Keine Rohstoffe aber viel "Humankapital". Diese Ausgangslage trifft auf den Staat Israel ebenso zu, wie auf die meisten modernen Staaten, die ihren gesellschaftlichen Reichtum als Industrienationen aufbauen konnten. Der besondere Erfolg der israelischen Frühförderung basiert auf dem gut ausgebauten Gesundheitssystem. So werden alle Neugeborenen im ersten Lebensjahr mindestes zwölfmal in den Gesundheitsstationen vorstellig. Werden hier Entwicklungsauffälligkeiten, Bindungsstörungen oder Versorgungsdefizite deutlich, wird sofort gehandelt. Besonderes Augenmerk legt der Staat auf die sogenannten Risikogruppen – Migranten, Alleinerziehende oder kinderreiche Eltern.

Diakonie-Mitarbeiter Dr. Remi Stork im Gespräch mit Kolleginnen aus einem Familienzentrum in Netanja

Voneinander lernen

Bei dem Besuch der israelischen Projekte wurde deutlich, dass sich im Fachkräfteaustausch viel voneinander lernen lässt, obwohl sich die israelische und die bundesdeutsche Gesellschaft ebenso wenig vergleichen lassen wie die jeweilige Praxis der Bildungs- und Erziehungsarbeit.

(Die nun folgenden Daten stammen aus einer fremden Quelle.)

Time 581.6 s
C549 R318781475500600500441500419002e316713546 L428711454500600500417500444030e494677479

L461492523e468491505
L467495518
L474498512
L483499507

Doch die Herausforderung eines kultursensiblen Zugangs, des Aufbaus von Erziehungspartnerschaften und des Dialogs mit Eltern stellt sich in beiden Ländern in ähnlicher Weise.  Neben besonderen Arbeitsansätzen und Projekten mit kriegstraumatisierten Kindern und Familien, der selbstorganisierten Nachbarschaftshilfe oder der Unterstützung von Kleinkindern durch Teenager wurden beim Besuch der NRW-Delegation besonders die Unterschiede in den Hilfesystemen deutlich. Die nach unserem Eindruck autoritäreren Strukturen der Hilfe- und Kontrollsysteme in Israel, die sich unter anderem durch das besondere Staatsverständnis Israels, die Geschichte des permanenten Kampfes und staatssozialistische Erziehungsvorstellungen erklären lassen, werden von den Familien und auch von den politischen Parteien aktuell nicht hinterfragt. Wenn Familien aus der Sicht der Behörden und der sozialen Dienste Hilfe brauchen, dann wird selbstverständlich erwartet, dass sie diese Leistungen auch in Anspruch nehmen.

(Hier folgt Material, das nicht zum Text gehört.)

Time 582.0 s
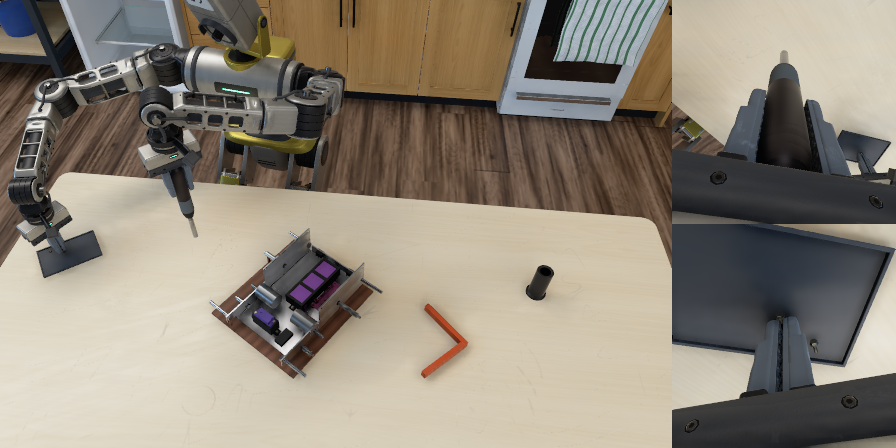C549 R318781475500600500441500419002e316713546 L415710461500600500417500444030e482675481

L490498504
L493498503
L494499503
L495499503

Die NRW-Delegation im Gespräch mit ultra-orthodoxen jüdischen Müttern. ein umgebauter Luftschutzbunker dient als Familienzentrum

Familien früh zur Seite stehen

Der in Deutschland verfassungsrechtlich gesicherte Vorrang der Familie in Erziehungsfragen macht die soziale Hilfe für kleine Kinder und ihre Eltern manchmal schwierig, bisweilen vereitelt er sie sogar. Insofern sind wir in Deutschland noch wesentlich stärker darauf angewiesen, Familien so früh wie möglich an der Seite zu stehen, um sie für die Zusammenarbeit mit dem Bildungs-, Erziehungs- und Unterstützungssystem zu gewinnen. Nur so kann verhindert werden, dass sie in solch verzweifelte Lagen geraten, in denen sie selbst die gut gemeinten Hilfsangebote ausschlagen und erst die Kindeswohlgefährdung letztlich einen späten staatlichen Eingriff zulässt.

Die Mitglieder der Delegation waren angetan von der Überzeugung und der Dynamik, mit der die frühkindliche Bildung und die Zusammenarbeit mit Eltern vorangebracht werden. Besonderen Eindruck hinterließen die intensiven Weiterbildungs- und Forschungsaktivitäten der israelischen Partner. Vertiefende gemeinsame Seminare und Studienreisen für Fachkräfte sollen in den nächsten Jahren folgen, um gemeinsam weitere Entwicklungen in Deutschland und Israel begründen und begleiten zu können.